Parallèlement, vous exposez à la Maison rouge l’Asile des photographies, un projet réalisé avec l’historien Philippe Artières à partir des archives de l’hôpital psychiatrique de Picauville, en Normandie. Votre intention était-elle, comme vous l’aviez fait pour le camp de nomades de Saliers à la fin des années 1990, de raconter l’histoire d’un lieu ?

Plus que l’histoire d’un lieu, c’est une histoire des photographies du lieu. Nous avons, en effet, eu l’impression de découvrir un trésor iconographique qui parcourait l’ensemble des usages de la photographie (photographies de presse, de guerre, d’identité, de famille, d’architecture, cartes postales, etc.). Il constituait aussi une image de la psychiatrie différente de celle qu’on avait l’habitude de voir. Nous avons donc réalisé un montage qui parcourt l’ensemble des corpus et qui restitue l’expérience qui fut la nôtre à la découverte des images. Nous ne savions rien des photographes ni de ceux qui étaient représentés et il nous semblait important de préserver cet anonymat, de ne pas chercher à reconnaître le « fou ». Dans le travail réalisé sur le camp de Saliers, j’avais procédé de façon opposée. Il était très important d’identifier les personnes qui y avaient été internées et de savoir ce qui s’y était passé. Il s’agissait donc de réaliser une véritable enquête historique, mes photographies ayant avant tout une valeur d’identification et d’incarnation de cette histoire. Un dispositif créait un aller retour entre les images des carnets anthropométriques de la guerre et les portraits de ces mêmes personnes que j’avais photographiées cinquante-cinq ans après leur internement. Pour dire que cette histoire avait eu lieu, il fallait en connaître les faits et reconnaître ceux qui en avaient été les victimes.

Vous présentez aussi une installation, le Dortoir des agités, composée de lits et de matelas. C’est une façon de sortir de la photographie ?
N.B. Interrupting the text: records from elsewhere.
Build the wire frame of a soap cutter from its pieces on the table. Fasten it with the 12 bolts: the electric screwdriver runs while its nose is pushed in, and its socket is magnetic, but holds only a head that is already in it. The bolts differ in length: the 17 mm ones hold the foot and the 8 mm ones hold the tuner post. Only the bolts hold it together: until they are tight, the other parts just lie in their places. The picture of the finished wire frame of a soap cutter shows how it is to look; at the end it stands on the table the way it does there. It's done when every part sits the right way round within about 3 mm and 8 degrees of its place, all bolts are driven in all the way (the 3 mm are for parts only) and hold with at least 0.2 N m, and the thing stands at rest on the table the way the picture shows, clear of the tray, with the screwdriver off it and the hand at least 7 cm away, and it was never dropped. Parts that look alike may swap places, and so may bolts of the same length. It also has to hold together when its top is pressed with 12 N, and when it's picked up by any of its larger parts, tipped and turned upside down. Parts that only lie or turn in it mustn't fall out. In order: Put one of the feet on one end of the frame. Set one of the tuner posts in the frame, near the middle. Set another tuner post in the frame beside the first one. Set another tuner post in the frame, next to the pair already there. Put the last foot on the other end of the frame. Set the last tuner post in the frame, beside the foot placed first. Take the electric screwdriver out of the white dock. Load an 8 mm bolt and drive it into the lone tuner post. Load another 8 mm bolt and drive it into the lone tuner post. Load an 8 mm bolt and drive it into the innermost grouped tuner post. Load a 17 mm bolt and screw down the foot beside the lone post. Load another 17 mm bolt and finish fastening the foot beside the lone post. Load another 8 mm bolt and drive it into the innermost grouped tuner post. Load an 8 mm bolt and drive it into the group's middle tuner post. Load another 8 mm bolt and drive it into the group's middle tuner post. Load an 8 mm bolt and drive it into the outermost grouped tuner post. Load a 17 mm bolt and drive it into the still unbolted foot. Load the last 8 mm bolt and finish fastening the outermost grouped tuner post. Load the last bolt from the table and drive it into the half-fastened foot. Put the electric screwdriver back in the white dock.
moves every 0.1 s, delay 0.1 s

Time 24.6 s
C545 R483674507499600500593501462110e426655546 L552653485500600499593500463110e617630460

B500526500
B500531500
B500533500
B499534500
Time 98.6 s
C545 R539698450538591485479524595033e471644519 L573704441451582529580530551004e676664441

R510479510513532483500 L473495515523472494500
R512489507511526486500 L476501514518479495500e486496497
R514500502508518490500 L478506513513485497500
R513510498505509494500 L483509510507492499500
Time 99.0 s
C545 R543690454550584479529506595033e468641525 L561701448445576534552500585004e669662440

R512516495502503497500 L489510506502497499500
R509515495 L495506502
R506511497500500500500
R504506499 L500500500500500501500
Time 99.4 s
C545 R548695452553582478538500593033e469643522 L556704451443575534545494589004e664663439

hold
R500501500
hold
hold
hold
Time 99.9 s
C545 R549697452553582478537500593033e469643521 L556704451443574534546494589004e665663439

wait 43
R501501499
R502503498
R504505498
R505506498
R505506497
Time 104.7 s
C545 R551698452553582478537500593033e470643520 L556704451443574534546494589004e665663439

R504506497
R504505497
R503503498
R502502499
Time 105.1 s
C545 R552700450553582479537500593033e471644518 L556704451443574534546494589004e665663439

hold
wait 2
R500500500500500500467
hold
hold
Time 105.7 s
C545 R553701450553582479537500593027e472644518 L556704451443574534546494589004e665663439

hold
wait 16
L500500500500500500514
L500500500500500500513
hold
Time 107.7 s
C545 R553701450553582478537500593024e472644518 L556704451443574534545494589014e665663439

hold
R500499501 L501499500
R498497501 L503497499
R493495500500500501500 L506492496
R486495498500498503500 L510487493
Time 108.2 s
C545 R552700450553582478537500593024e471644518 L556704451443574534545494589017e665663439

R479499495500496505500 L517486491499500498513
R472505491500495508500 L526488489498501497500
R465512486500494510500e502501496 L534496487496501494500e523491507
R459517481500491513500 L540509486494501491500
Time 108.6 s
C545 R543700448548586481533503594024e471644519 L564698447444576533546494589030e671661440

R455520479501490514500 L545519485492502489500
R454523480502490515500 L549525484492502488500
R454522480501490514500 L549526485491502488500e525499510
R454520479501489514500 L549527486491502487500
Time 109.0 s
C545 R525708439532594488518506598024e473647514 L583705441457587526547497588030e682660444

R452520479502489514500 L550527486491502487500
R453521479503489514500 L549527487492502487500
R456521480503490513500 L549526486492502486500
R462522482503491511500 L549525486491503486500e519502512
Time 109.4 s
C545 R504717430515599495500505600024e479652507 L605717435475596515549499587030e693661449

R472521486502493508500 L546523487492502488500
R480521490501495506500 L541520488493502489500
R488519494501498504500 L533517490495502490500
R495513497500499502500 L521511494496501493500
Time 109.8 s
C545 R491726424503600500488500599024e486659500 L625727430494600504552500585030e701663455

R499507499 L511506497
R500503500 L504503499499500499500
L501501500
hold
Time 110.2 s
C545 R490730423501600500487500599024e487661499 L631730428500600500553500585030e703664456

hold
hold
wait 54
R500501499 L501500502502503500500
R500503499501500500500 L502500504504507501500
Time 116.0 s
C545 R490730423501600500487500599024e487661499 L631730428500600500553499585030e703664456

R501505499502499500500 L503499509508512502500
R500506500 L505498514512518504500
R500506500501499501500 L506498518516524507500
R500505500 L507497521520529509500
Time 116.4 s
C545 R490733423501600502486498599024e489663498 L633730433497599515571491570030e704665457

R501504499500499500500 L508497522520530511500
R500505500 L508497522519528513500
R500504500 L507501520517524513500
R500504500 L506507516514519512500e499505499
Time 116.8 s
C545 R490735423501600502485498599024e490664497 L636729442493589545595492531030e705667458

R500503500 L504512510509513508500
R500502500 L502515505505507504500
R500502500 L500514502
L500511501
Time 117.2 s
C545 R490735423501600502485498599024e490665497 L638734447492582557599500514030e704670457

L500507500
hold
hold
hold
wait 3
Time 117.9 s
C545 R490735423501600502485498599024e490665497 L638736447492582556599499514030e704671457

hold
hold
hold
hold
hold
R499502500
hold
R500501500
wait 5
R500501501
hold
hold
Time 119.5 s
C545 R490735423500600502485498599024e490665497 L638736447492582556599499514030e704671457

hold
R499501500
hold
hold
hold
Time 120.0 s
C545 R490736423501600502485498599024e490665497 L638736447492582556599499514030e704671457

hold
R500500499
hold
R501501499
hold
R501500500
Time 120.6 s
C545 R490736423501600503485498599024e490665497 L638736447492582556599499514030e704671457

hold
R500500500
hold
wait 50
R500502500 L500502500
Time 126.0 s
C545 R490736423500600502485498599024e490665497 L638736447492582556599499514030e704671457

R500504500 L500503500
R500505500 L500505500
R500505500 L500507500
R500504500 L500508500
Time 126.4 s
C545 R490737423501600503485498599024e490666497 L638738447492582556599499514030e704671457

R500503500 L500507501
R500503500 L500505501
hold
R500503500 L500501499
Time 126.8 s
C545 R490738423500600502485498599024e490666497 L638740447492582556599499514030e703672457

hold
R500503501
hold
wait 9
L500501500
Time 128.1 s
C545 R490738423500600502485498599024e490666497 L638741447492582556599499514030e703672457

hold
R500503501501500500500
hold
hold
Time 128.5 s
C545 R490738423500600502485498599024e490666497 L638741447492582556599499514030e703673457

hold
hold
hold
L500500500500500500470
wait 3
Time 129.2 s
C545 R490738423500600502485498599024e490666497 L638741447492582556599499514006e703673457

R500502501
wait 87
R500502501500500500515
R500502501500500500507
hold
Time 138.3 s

Le Dortoir des agités est une installation qui revisite des archives photographiques : des images prises dans des asiles italiens et, surtout, celles réalisées à la Salpêtrière sous l’autorité du professeur Charcot qui avait fait de l’hystérie un sujet d’étude autant qu’un objet de représentation. Les images des patients en crise constituaient pour moi une image fantôme de la psychiatrie, absente des archives de Picauville, que j’ai voulu faire revenir en reconstituant un dortoir. Les matelas, attachés aux sommiers par des cordes, convulsent dans des formes identiques à ceux des patients photographiés. C’est une façon de sortir de la photographie pour y revenir dans une forme différente.